= Christian Basso =

Argentine musician

Christian Basso (born September 27, 1966), is an Argentine musician, known as both a composer and a multi-instrumentalist.

He has created music pieces for theater, dance, installations, television and films. Among his most recent creations is the music for Korean feature Secret Sunshine by renowned filmmaker Lee Chang-dong, film which was awarded a Best Actress Award in Cannes 2007.

His music combines elements from tango, Italian music, jazz and Argentine folklore with the classical and traditional features of soundtrack composers.

Throughout his over twenty-year career, he became well known in the local scene as bassist and musician of diverse projects next to such artists as Charly Garcia, Gustavo Cerati, Richard Coleman, Andrés Calamaro, Daniel Melingo, Javier Malosetti, Maria Gabriela Epumer, among others; and mainly with La Portuaria, band of which he was mastermind and founding member next to Diego Frenkel.

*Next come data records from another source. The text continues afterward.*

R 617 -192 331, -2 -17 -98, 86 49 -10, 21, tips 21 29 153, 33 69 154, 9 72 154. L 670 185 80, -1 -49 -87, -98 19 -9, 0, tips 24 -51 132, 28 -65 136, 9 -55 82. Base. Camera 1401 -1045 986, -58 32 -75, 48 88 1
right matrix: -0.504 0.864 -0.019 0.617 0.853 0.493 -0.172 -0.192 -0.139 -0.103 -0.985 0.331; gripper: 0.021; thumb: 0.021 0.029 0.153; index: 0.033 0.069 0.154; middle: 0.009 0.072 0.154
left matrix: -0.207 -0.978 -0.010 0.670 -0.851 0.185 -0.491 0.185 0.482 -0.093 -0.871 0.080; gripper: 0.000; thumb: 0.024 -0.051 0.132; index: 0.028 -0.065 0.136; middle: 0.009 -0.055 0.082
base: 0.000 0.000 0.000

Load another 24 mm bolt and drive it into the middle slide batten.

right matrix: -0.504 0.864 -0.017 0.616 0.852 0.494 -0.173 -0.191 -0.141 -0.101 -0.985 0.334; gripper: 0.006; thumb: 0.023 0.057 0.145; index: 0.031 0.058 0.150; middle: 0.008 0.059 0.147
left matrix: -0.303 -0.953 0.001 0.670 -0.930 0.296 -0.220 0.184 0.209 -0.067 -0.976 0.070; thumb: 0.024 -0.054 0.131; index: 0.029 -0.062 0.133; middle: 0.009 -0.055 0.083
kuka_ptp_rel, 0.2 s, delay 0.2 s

This group became key in the music renewal scene of the 1990s in Argentina for it combined sounds, rhythms and instruments characteristic of the so-called world music with rock. His themes Selva and El Bar de la Calle Rodney remained in the first positions of best-selling charts for weeks.

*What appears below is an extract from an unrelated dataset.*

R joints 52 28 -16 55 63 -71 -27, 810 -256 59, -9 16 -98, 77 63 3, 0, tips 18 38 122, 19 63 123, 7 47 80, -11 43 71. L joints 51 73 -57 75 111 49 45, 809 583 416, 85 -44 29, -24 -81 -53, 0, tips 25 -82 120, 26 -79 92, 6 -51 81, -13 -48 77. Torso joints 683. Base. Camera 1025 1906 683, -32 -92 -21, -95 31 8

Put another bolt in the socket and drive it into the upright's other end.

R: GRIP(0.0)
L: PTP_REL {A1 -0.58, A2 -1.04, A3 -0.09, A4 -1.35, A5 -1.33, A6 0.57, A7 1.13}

As soloist he edited Profanía and La Penthalpha, creations which delve deeply into a search for a more personal sound that embraces the spirit and influences of the immigrants’ culture. Both projects feature soprano Eva Faludi (Coro Polifonico Nacional), American singer Kal Cahoone (Lilium, Tarantella); and music arranger Alejandro Terán (Hypnofon), among others.

¨Basso proposes a music of strong European accent with port, cabaret and vaudeville scents. It echoes melancholic violins, mandolins and accordions, next to spaghetti-western twang guitars. It is a deeply evocative sound which recognizes predecessors like Ennio Morricone, Nino Rota and, more recently, the group Calexico and ´bad seed´ Barry Adamson”.